From our social media activity to our genes, more and more information about our lives is being recorded as huge amounts of data and this new exhibition explores how ‘big data’ is being used to transform the world around us.

Children of the 90s worked with University of Bristol-based colleagues Data2Knowledge to supply enormous amounts of anonymous information to game designers Masters of Pie who used VR tools to create new technology which will help researchers understand vast collections of data like Children of the 90s.

Karl Maddix from Masters of Pie said:

The Children of the 90s dataset is ideal for testing the multi-dimensionality of our concept. It allows researchers to explore the data in new ways using what we call a “meandering search” approach.

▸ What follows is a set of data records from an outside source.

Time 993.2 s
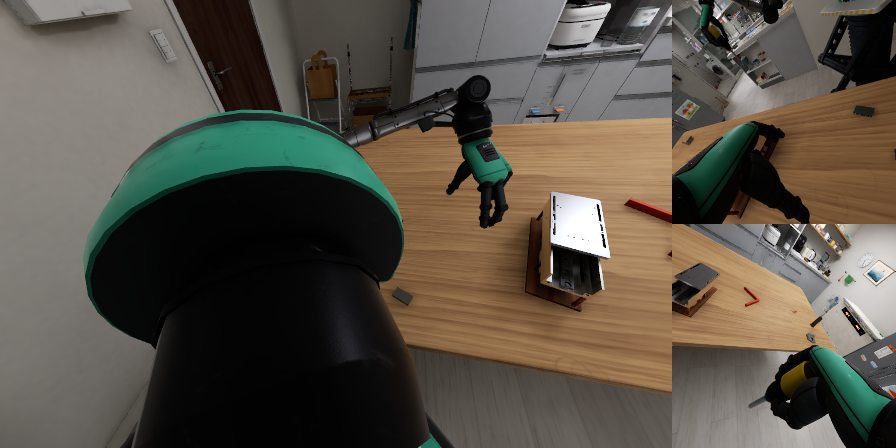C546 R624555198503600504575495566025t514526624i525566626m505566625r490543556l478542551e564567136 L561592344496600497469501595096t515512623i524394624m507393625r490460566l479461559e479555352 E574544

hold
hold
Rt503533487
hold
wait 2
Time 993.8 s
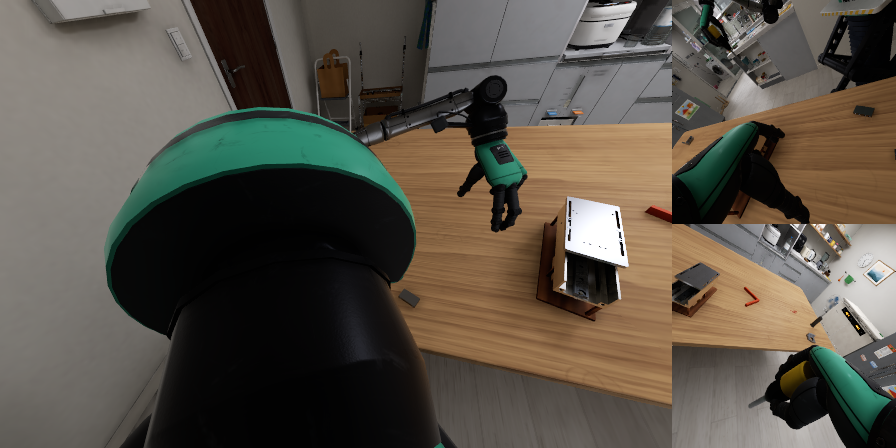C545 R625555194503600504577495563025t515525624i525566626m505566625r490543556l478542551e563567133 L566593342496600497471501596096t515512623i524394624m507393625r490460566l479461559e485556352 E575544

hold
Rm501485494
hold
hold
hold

Dr Becca Wilson from Data2Knowledge added:

I work with data sets that are so huge that they are difficult to explore. The VR technology that Karl and his team have developed lets me see four times as much information at a glance. It is so new that we still can’t quite comprehend the true scale of what it can do.  

There are lots of other projects featured in the exhibition too, including facial recognition software which guesses your age, gender and emotions, a ‘cryptophone’ that prevents access to your mobile phone data, and paint that blocks wifi signals.

Further information

The exhibition is free and runs at Science Museum in London until September 2017.